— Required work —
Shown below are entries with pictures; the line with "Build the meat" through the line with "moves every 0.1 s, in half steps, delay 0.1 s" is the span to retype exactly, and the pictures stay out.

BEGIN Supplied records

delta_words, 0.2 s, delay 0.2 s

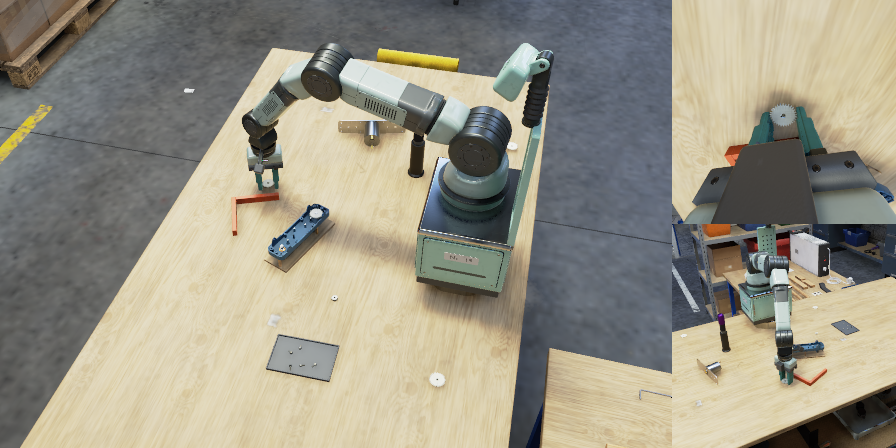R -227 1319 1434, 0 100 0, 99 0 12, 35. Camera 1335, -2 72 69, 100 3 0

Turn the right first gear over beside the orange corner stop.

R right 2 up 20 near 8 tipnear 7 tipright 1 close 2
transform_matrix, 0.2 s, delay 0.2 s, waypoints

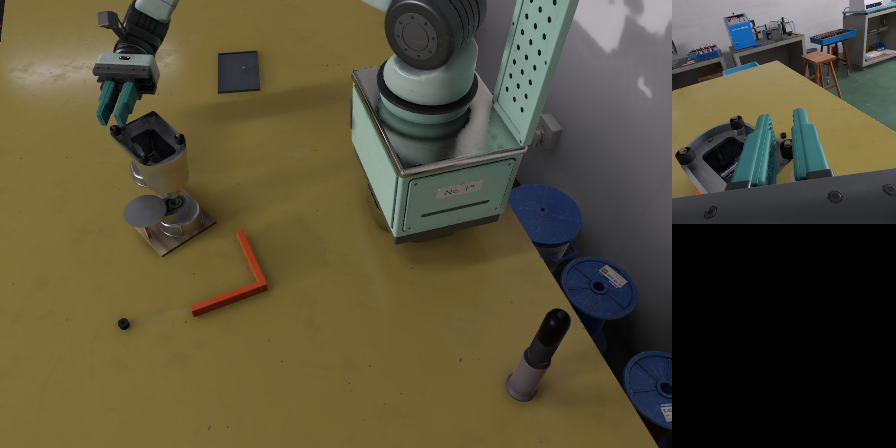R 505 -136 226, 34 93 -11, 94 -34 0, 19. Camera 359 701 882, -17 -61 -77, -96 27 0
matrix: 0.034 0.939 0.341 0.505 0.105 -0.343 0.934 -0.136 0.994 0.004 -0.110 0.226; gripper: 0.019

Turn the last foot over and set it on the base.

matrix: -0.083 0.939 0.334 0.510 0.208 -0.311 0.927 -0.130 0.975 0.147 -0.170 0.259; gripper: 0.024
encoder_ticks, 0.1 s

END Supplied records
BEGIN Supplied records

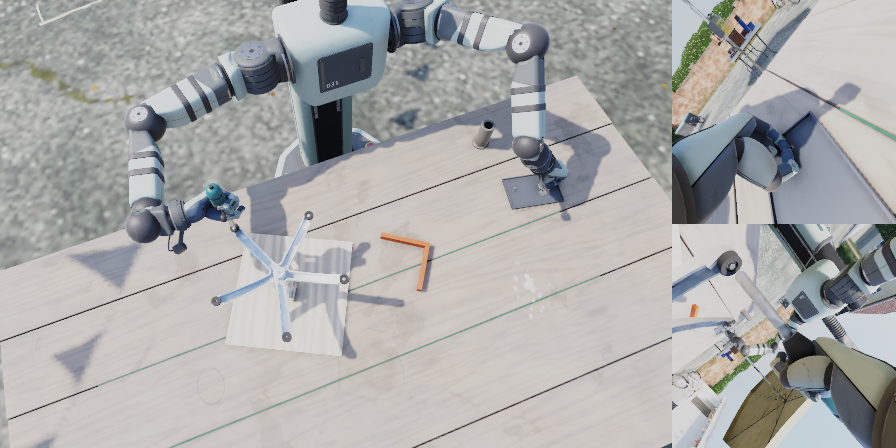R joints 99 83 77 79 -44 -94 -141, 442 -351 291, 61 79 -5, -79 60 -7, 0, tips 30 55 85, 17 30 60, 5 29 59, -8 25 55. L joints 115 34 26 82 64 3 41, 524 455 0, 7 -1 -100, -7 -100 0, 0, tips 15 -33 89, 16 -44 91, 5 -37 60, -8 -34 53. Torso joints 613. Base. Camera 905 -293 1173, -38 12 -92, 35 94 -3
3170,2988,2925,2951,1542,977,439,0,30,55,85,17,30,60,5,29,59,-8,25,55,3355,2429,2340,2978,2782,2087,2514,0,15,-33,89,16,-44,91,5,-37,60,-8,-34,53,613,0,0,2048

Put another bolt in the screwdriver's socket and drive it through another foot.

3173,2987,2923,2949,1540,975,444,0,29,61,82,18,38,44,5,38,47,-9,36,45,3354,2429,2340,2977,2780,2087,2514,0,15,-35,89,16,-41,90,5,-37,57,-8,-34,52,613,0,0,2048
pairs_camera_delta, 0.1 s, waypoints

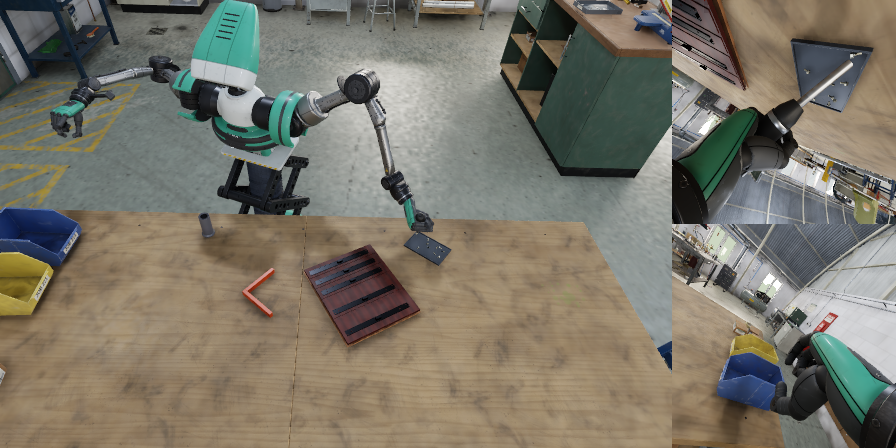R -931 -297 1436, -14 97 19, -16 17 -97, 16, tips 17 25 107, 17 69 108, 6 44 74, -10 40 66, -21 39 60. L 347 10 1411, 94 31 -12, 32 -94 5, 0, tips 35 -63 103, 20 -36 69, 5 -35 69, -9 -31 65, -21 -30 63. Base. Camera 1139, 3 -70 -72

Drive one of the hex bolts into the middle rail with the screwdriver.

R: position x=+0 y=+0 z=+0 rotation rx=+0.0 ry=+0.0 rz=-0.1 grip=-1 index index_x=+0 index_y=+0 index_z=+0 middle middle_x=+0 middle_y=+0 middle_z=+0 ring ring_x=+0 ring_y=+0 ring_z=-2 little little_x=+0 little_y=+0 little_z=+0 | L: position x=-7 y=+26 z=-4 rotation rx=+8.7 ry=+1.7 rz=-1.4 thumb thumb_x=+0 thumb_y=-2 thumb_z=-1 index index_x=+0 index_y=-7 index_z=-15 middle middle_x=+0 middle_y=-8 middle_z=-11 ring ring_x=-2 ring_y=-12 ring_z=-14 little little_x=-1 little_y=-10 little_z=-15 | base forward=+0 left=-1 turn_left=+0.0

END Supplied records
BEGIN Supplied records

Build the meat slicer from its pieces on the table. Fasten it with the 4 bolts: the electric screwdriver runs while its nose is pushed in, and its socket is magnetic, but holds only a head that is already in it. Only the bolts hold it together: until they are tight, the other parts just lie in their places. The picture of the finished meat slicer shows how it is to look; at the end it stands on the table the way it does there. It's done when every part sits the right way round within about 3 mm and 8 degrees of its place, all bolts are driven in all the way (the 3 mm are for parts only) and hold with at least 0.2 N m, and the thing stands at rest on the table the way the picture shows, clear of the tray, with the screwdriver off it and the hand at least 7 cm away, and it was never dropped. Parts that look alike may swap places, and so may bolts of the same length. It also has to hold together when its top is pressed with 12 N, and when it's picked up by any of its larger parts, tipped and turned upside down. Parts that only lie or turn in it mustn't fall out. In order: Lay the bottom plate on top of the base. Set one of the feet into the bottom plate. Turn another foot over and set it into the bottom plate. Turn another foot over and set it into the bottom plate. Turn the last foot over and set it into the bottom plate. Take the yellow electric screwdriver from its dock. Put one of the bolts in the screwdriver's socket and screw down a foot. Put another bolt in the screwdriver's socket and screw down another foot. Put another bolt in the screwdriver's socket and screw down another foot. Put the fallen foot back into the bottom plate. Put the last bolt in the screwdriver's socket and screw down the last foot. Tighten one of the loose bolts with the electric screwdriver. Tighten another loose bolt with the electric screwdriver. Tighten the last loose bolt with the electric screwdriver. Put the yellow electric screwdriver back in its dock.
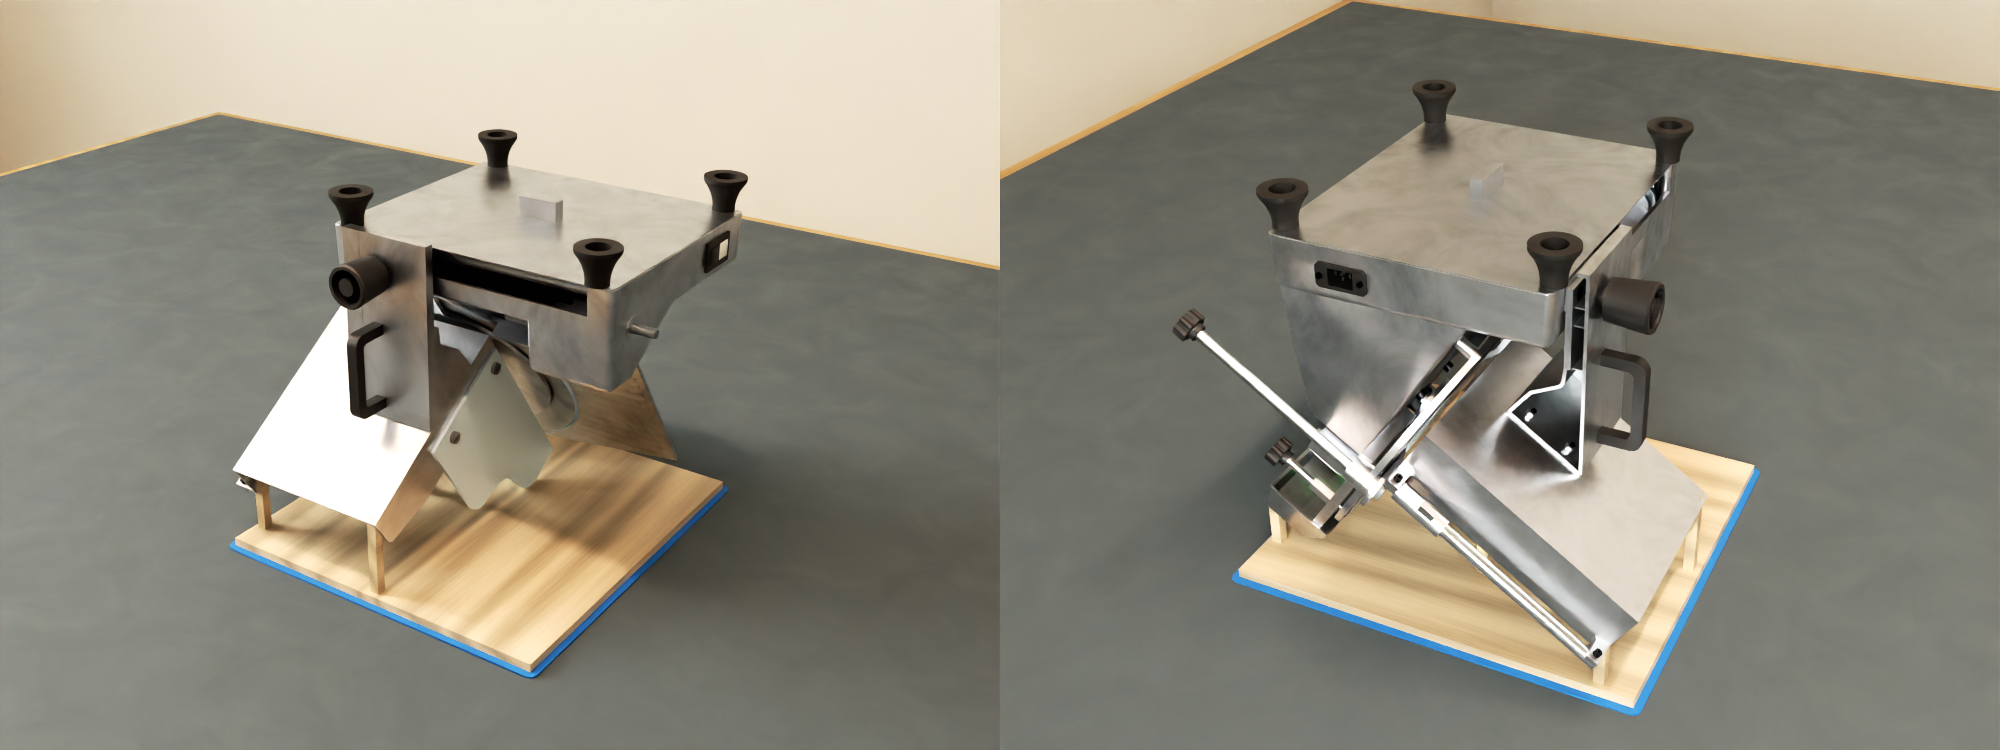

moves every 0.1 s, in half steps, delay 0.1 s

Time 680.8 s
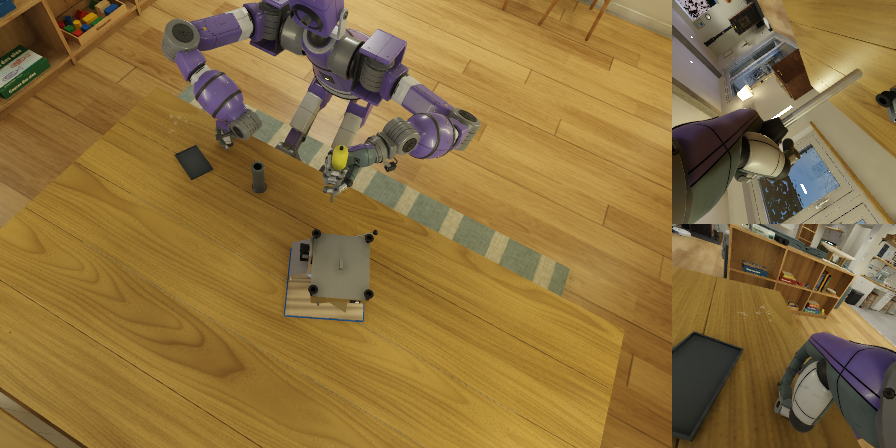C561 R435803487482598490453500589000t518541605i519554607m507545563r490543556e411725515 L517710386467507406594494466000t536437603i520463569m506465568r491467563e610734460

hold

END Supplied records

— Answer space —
Build the meat slicer from its pieces on the table. Fasten it with the 4 bolts: the electric screwdriver runs while its nose is pushed in, and its socket is magnetic, but holds only a head that is already in it. Only the bolts hold it together: until they are tight, the other parts just lie in their places. The picture of the finished meat slicer shows how it is to look; at the end it stands on the table the way it does there. It's done when every part sits the right way round within about 3 mm and 8 degrees of its place, all bolts are driven in all the way (the 3 mm are for parts only) and hold with at least 0.2 N m, and the thing stands at rest on the table the way the picture shows, clear of the tray, with the screwdriver off it and the hand at least 7 cm away, and it was never dropped. Parts that look alike may swap places, and so may bolts of the same length. It also has to hold together when its top is pressed with 12 N, and when it's picked up by any of its larger parts, tipped and turned upside down. Parts that only lie or turn in it mustn't fall out. In order: Lay the bottom plate on top of the base. Set one of the feet into the bottom plate. Turn another foot over and set it into the bottom plate. Turn another foot over and set it into the bottom plate. Turn the last foot over and set it into the bottom plate. Take the yellow electric screwdriver from its dock. Put one of the bolts in the screwdriver's socket and screw down a foot. Put another bolt in the screwdriver's socket and screw down another foot. Put another bolt in the screwdriver's socket and screw down another foot. Put the fallen foot back into the bottom plate. Put the last bolt in the screwdriver's socket and screw down the last foot. Tighten one of the loose bolts with the electric screwdriver. Tighten another loose bolt with the electric screwdriver. Tighten the last loose bolt with the electric screwdriver. Put the yellow electric screwdriver back in its dock.

moves every 0.1 s, in half steps, delay 0.1 s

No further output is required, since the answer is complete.